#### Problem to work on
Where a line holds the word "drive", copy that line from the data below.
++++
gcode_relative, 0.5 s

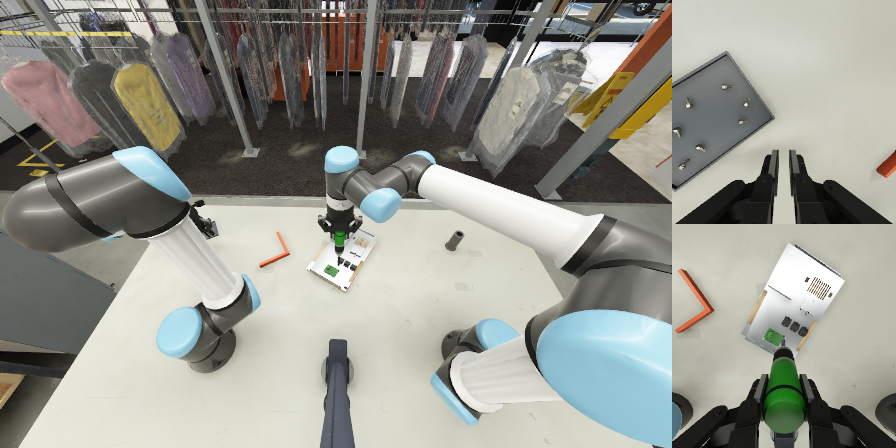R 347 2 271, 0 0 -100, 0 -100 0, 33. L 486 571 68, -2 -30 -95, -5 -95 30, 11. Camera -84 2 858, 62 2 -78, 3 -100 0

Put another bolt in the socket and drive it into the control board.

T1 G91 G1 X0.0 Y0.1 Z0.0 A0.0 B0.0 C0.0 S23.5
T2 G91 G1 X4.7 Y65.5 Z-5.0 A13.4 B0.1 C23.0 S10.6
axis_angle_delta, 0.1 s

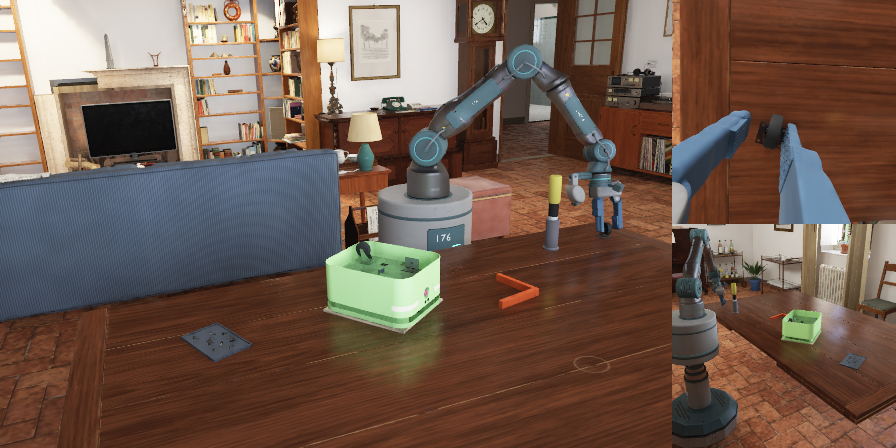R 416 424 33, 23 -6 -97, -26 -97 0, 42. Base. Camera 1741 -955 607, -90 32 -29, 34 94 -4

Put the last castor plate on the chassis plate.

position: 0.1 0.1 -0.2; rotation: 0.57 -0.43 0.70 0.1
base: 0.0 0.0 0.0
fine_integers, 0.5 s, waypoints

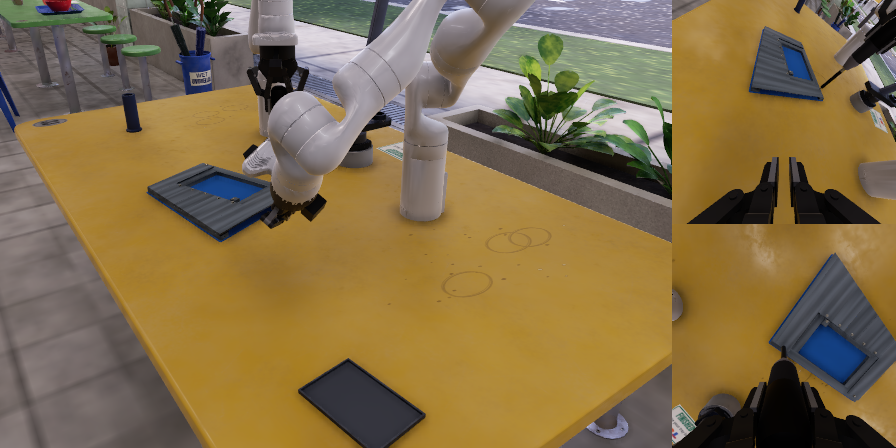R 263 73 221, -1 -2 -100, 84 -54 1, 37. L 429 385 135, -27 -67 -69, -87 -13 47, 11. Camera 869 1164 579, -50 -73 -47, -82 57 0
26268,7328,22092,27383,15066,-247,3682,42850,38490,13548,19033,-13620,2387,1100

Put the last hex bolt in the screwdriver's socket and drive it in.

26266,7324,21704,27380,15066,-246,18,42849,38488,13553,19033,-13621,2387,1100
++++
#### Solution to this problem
Put another bolt in the socket and drive it into the control board.
Put the last hex bolt in the screwdriver's socket and drive it in.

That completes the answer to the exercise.